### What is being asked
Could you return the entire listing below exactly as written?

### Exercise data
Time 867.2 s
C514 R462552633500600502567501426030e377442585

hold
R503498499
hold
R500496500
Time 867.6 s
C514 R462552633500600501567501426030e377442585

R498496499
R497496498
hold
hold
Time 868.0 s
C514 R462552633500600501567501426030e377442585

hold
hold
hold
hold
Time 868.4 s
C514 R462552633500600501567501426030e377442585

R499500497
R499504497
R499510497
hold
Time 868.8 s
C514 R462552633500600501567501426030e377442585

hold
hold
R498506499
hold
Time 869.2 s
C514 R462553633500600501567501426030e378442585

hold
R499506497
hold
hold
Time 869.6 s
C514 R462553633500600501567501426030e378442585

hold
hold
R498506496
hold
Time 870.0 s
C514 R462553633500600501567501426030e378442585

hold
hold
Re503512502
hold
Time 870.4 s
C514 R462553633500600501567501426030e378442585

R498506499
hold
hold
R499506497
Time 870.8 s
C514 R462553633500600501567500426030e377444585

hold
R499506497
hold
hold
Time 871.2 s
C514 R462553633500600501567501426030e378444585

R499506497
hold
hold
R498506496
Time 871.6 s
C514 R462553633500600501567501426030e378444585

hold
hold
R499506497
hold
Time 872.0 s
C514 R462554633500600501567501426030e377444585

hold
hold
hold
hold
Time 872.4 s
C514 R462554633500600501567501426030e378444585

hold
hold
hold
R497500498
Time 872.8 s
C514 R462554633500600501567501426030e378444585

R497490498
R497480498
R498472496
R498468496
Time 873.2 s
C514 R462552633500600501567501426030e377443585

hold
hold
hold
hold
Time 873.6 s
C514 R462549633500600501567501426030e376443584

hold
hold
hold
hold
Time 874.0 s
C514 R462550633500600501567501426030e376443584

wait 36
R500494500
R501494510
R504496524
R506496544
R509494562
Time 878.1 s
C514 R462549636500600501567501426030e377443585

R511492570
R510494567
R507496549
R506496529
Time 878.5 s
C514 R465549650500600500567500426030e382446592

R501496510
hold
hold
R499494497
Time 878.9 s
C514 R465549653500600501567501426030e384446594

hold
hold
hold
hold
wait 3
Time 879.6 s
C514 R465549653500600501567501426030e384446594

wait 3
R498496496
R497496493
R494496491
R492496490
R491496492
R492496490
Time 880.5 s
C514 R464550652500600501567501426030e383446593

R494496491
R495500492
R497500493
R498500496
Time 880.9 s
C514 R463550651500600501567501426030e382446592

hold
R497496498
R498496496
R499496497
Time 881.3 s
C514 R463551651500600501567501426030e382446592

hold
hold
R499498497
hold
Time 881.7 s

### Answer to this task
Time 867.2 s
C514 R462552633500600502567501426030e377442585

hold
R503498499
hold
R500496500
Time 867.6 s
C514 R462552633500600501567501426030e377442585

R498496499
R497496498
hold
hold
Time 868.0 s
C514 R462552633500600501567501426030e377442585

hold
hold
hold
hold
Time 868.4 s
C514 R462552633500600501567501426030e377442585

R499500497
R499504497
R499510497
hold
Time 868.8 s
C514 R462552633500600501567501426030e377442585

hold
hold
R498506499
hold
Time 869.2 s
C514 R462553633500600501567501426030e378442585

hold
R499506497
hold
hold
Time 869.6 s
C514 R462553633500600501567501426030e378442585

hold
hold
R498506496
hold
Time 870.0 s
C514 R462553633500600501567501426030e378442585

hold
hold
Re503512502
hold
Time 870.4 s
C514 R462553633500600501567501426030e378442585

R498506499
hold
hold
R499506497
Time 870.8 s
C514 R462553633500600501567500426030e377444585

hold
R499506497
hold
hold
Time 871.2 s
C514 R462553633500600501567501426030e378444585

R499506497
hold
hold
R498506496
Time 871.6 s
C514 R462553633500600501567501426030e378444585

hold
hold
R499506497
hold
Time 872.0 s
C514 R462554633500600501567501426030e377444585

hold
hold
hold
hold
Time 872.4 s
C514 R462554633500600501567501426030e378444585

hold
hold
hold
R497500498
Time 872.8 s
C514 R462554633500600501567501426030e378444585

R497490498
R497480498
R498472496
R498468496
Time 873.2 s
C514 R462552633500600501567501426030e377443585

hold
hold
hold
hold
Time 873.6 s
C514 R462549633500600501567501426030e376443584

hold
hold
hold
hold
Time 874.0 s
C514 R462550633500600501567501426030e376443584

wait 36
R500494500
R501494510
R504496524
R506496544
R509494562
Time 878.1 s
C514 R462549636500600501567501426030e377443585

R511492570
R510494567
R507496549
R506496529
Time 878.5 s
C514 R465549650500600500567500426030e382446592

R501496510
hold
hold
R499494497
Time 878.9 s
C514 R465549653500600501567501426030e384446594

hold
hold
hold
hold
wait 3
Time 879.6 s
C514 R465549653500600501567501426030e384446594

wait 3
R498496496
R497496493
R494496491
R492496490
R491496492
R492496490
Time 880.5 s
C514 R464550652500600501567501426030e383446593

R494496491
R495500492
R497500493
R498500496
Time 880.9 s
C514 R463550651500600501567501426030e382446592

hold
R497496498
R498496496
R499496497
Time 881.3 s
C514 R463551651500600501567501426030e382446592

hold
hold
R499498497
hold
Time 881.7 s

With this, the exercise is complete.